We drop on top of the two ships and I activate my Onyx's warp bubble, trapping both ships. But it also traps us, the thirty second activation time hopefully not a problem should the Apocalypse start shooting. It doesn't. In fact, it starts to crawl away, tring to move out of the warp bubble. The Myrmidon is our primary target and is quickly popped, the pilot podded for good measure, but as soon as I see the Apocalypse make a break for the edge of the bubble I am following. The warp disruption field generator—the HIC's 'bubble'—affects velocity-boosting modules and even with my reheat engaged the battleship is getting away. But with the Myrmidon destroyed our firepower is switched to the Apocalypse, as well as the Lachesis ship's own warp disruption effects, and the second battleship is popped. Now just outside the bubble, his pod flees.

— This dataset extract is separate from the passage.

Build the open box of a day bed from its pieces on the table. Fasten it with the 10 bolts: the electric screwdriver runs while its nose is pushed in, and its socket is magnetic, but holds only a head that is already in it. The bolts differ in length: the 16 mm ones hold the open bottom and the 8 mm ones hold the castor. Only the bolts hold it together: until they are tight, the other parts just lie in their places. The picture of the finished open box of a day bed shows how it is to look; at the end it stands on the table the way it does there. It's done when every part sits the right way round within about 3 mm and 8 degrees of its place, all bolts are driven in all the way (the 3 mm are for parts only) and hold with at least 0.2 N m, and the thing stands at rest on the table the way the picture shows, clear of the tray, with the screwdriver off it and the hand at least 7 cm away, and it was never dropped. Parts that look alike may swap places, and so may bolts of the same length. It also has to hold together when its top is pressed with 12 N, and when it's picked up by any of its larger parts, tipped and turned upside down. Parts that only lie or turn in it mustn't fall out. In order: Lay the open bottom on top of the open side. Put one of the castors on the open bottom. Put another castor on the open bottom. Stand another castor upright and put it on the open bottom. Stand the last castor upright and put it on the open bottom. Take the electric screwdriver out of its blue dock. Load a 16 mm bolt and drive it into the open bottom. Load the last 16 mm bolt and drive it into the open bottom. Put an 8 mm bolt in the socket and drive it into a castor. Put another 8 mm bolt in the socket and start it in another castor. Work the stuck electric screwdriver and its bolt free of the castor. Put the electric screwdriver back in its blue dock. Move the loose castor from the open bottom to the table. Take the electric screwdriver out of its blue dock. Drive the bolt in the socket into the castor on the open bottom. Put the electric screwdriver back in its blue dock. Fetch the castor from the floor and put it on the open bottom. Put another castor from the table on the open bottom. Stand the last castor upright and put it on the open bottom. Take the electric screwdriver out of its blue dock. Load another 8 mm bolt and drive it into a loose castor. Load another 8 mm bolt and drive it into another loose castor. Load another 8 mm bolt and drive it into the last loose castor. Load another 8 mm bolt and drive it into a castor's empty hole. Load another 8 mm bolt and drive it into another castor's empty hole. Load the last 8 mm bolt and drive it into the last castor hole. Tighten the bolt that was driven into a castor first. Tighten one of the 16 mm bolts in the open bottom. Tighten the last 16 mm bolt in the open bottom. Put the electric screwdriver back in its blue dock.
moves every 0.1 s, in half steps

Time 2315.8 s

Looting the wrecks is enlightening. The Apocalypse wasn't protecting the Myrmidon, both ships were mining gas. Our assault was a straightforward gank. But both ships also were fitted with a warp core stabiliser each, making them less susceptible to warp disruption effects, so it was good that I brought my Onyx. It was all over rather more quickly than I expected. And by this time the rest of our fleet has jumped in to the C5 looking for a fight. Even though I wasn't sure what we'd be fighting I feel a little guilty for getting the hopes up of the fleet. That is, until the Nidhoggur carrier appears seventy kilometres away from us and launches its fighters.

  1. 7 Responses to “Lost and found”

  2. Pray that I'm always on my guard and never careless enough to be within light years on the opposite side of your icy paws in WH space :)

    You really scare me lol.

    By Ardent Defender on Aug 5, 2010

  3. What the....! You're leaving us hanging?? What happened with the Carrier??? Curious minds MUST know!! -.-

    By Selina on Aug 5, 2010

  4. What carrier?

    By pjharvey on Aug 5, 2010

  5. "I would normally wonder why Kairs left the ship behind"

    Who kairs?

    By Stabs on Aug 6, 2010

  6. I've only just recovered from reading that, Stabs.

    By pjharvey on Aug 10, 2010

  7. I'm in KAIRS, I presume we lost it during one of our "less successful" wormhole closings.. I don't recall losing any ships in that sort of manner in months though!?

    By Asarus Atreyu on Sep 2, 2010

  8. My journal is lagging a bit behind my adventures, so I probably found the Myrmidon mid-July, if not earlier. At least your explanation gives the reason why the ship was left behind.

    I suppose the unlucky pilot had to commit podicide to get back to k-space.

    By pjharvey on Sep 2, 2010

Sorry, comments for this entry are closed.